実際そこに住んでいない場所というのはなかなか片付けられないものです。しかも勤めていた職場が、朝六時から夜は十一時十二時まで、休みは月に二度あればいい方、だいたいふた月に二回というのであればなおさらでした。

僕は滋賀に行きたいんです。仕事も辞めたことですし、いつまでも前の大家さんに甘えているわけにもいきませんから村の家を片付けなければなりません。

前の職場にいた間も少しずつ暇をみては不用品を処分したり要るものをまとめたりはしていました。ですから村の家には大きな工具類や電動工具以外の要るものはあまり残してはいませんでした。つまりほとんど不用品ということになります。

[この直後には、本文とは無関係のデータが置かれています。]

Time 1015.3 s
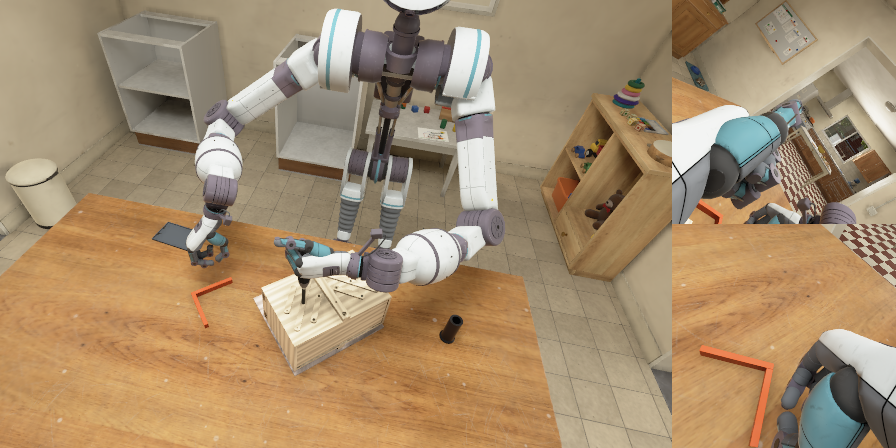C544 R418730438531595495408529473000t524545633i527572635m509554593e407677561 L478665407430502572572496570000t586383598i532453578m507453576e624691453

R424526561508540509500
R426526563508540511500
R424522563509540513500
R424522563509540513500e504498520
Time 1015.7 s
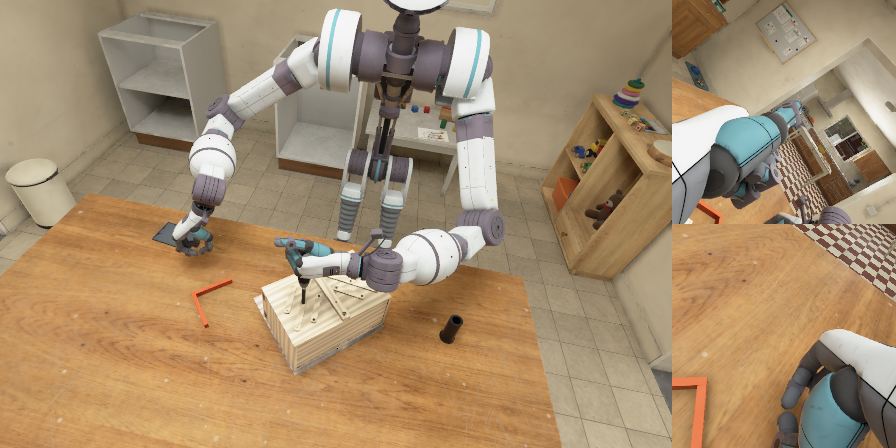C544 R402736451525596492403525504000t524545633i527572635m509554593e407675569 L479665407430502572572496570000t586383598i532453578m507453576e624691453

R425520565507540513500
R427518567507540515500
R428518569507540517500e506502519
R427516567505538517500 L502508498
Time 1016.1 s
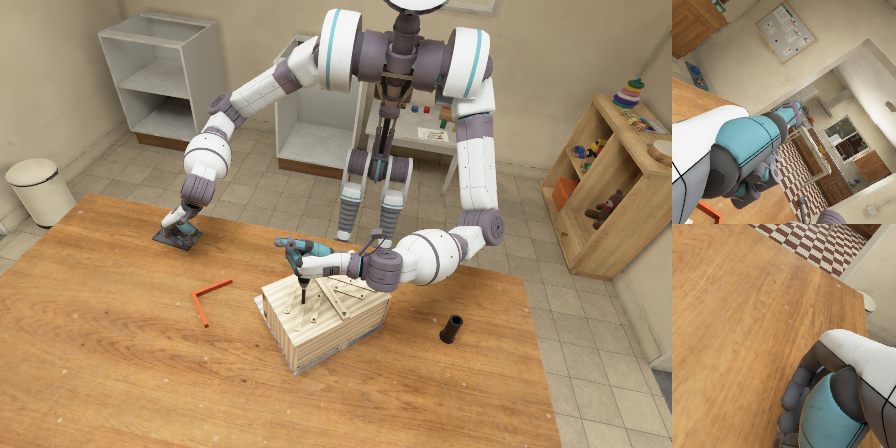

その不用品の、処分場に持ち込まなければならないものが、やっと、昨日すべて片付きました。あとは掃除と、残った木材を友人宅に運んで、晴れてさようならできそうです。
可燃物はkgあたり12円のところに120kg、残りはkgあたり6円のところに持ち込みました。不燃物はkgあたり3円でした。自分で車で何回にも分けて運びました。
可燃物が740kg、不燃物は970kg、しめて8070円掛かりました。
あと、木材は前述の友人宅、薪ストーブのある友人宅に引き取ってもらいました。だいたい軽のワンボックスに三台分くらいだったでしょうか。古雑誌古新聞ダンボールは古紙再生業者へ。これらはお金は掛かっていません。
金額はともかく、結構出たもんです。

なんせ1.71トンですからねえ。お金払った分だけで。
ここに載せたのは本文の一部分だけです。